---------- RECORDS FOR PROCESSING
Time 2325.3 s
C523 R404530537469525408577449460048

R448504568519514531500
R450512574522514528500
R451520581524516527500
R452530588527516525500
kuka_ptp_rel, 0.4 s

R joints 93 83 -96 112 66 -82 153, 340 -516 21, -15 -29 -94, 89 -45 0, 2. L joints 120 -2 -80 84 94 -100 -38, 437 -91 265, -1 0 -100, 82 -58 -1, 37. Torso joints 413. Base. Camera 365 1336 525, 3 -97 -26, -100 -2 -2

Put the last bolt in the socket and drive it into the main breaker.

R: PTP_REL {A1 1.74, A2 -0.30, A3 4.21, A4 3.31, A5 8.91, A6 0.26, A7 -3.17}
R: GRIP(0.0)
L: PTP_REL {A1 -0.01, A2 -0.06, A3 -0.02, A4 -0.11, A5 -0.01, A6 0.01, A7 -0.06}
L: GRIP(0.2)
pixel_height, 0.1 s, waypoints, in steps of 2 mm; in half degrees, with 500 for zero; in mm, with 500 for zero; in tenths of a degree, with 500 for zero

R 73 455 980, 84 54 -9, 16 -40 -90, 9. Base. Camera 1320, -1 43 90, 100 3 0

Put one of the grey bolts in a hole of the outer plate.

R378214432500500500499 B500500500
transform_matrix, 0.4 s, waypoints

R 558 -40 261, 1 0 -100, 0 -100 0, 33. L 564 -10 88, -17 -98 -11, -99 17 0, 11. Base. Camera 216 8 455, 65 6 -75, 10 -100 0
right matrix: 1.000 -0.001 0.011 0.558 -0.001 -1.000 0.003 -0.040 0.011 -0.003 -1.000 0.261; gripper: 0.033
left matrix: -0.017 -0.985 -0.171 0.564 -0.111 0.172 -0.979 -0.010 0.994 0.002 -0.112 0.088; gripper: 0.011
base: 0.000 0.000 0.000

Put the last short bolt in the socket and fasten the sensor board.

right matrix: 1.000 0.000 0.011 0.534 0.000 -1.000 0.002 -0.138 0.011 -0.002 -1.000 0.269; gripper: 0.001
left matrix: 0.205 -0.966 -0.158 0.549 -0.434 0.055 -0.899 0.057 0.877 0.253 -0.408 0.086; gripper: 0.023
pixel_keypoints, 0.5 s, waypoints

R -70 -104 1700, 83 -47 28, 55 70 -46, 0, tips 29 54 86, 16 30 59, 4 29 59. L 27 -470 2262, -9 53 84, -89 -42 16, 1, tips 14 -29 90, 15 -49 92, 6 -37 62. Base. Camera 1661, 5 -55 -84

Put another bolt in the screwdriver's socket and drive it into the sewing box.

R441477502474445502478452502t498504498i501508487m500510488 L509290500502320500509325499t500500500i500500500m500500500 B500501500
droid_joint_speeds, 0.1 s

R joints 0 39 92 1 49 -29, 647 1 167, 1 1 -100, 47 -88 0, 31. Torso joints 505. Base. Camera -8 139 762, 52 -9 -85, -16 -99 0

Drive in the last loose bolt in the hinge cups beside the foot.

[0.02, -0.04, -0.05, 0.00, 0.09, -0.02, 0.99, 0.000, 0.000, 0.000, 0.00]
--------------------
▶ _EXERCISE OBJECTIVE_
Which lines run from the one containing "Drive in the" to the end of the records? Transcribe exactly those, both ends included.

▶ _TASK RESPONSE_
Drive in the last loose bolt in the hinge cups beside the foot.

[0.02, -0.04, -0.05, 0.00, 0.09, -0.02, 0.99, 0.000, 0.000, 0.000, 0.00]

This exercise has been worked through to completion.